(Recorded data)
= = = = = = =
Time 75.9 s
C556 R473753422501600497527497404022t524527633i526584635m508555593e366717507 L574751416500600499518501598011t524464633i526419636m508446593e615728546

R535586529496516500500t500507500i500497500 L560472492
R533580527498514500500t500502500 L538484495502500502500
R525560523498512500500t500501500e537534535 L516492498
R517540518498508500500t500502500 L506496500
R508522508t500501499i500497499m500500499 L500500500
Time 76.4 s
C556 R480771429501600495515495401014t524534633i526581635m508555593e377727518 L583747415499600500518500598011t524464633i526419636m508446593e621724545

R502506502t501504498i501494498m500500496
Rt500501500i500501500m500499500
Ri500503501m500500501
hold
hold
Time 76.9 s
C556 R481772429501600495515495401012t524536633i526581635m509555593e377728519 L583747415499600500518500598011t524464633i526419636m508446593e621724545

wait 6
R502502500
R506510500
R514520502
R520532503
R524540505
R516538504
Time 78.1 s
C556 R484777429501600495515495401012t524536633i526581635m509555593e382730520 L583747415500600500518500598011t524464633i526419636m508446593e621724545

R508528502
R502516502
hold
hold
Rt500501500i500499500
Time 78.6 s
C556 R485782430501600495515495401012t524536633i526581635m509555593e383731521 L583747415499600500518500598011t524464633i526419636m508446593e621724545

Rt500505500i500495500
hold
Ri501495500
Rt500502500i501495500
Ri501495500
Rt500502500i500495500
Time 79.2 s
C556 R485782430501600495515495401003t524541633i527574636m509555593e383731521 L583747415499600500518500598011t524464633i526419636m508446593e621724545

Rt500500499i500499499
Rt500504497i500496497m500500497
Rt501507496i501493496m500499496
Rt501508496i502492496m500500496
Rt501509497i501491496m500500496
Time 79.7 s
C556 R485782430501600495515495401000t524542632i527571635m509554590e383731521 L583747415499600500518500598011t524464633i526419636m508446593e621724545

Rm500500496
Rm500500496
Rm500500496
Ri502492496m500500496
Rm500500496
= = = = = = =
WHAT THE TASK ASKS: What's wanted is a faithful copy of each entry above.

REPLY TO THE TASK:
Time 75.9 s
C556 R473753422501600497527497404022t524527633i526584635m508555593e366717507 L574751416500600499518501598011t524464633i526419636m508446593e615728546

R535586529496516500500t500507500i500497500 L560472492
R533580527498514500500t500502500 L538484495502500502500
R525560523498512500500t500501500e537534535 L516492498
R517540518498508500500t500502500 L506496500
R508522508t500501499i500497499m500500499 L500500500
Time 76.4 s
C556 R480771429501600495515495401014t524534633i526581635m508555593e377727518 L583747415499600500518500598011t524464633i526419636m508446593e621724545

R502506502t501504498i501494498m500500496
Rt500501500i500501500m500499500
Ri500503501m500500501
hold
hold
Time 76.9 s
C556 R481772429501600495515495401012t524536633i526581635m509555593e377728519 L583747415499600500518500598011t524464633i526419636m508446593e621724545

wait 6
R502502500
R506510500
R514520502
R520532503
R524540505
R516538504
Time 78.1 s
C556 R484777429501600495515495401012t524536633i526581635m509555593e382730520 L583747415500600500518500598011t524464633i526419636m508446593e621724545

R508528502
R502516502
hold
hold
Rt500501500i500499500
Time 78.6 s
C556 R485782430501600495515495401012t524536633i526581635m509555593e383731521 L583747415499600500518500598011t524464633i526419636m508446593e621724545

Rt500505500i500495500
hold
Ri501495500
Rt500502500i501495500
Ri501495500
Rt500502500i500495500
Time 79.2 s
C556 R485782430501600495515495401003t524541633i527574636m509555593e383731521 L583747415499600500518500598011t524464633i526419636m508446593e621724545

Rt500500499i500499499
Rt500504497i500496497m500500497
Rt501507496i501493496m500499496
Rt501508496i502492496m500500496
Rt501509497i501491496m500500496
Time 79.7 s
C556 R485782430501600495515495401000t524542632i527571635m509554590e383731521 L583747415499600500518500598011t524464633i526419636m508446593e621724545

Rm500500496
Rm500500496
Rm500500496
Ri502492496m500500496
Rm500500496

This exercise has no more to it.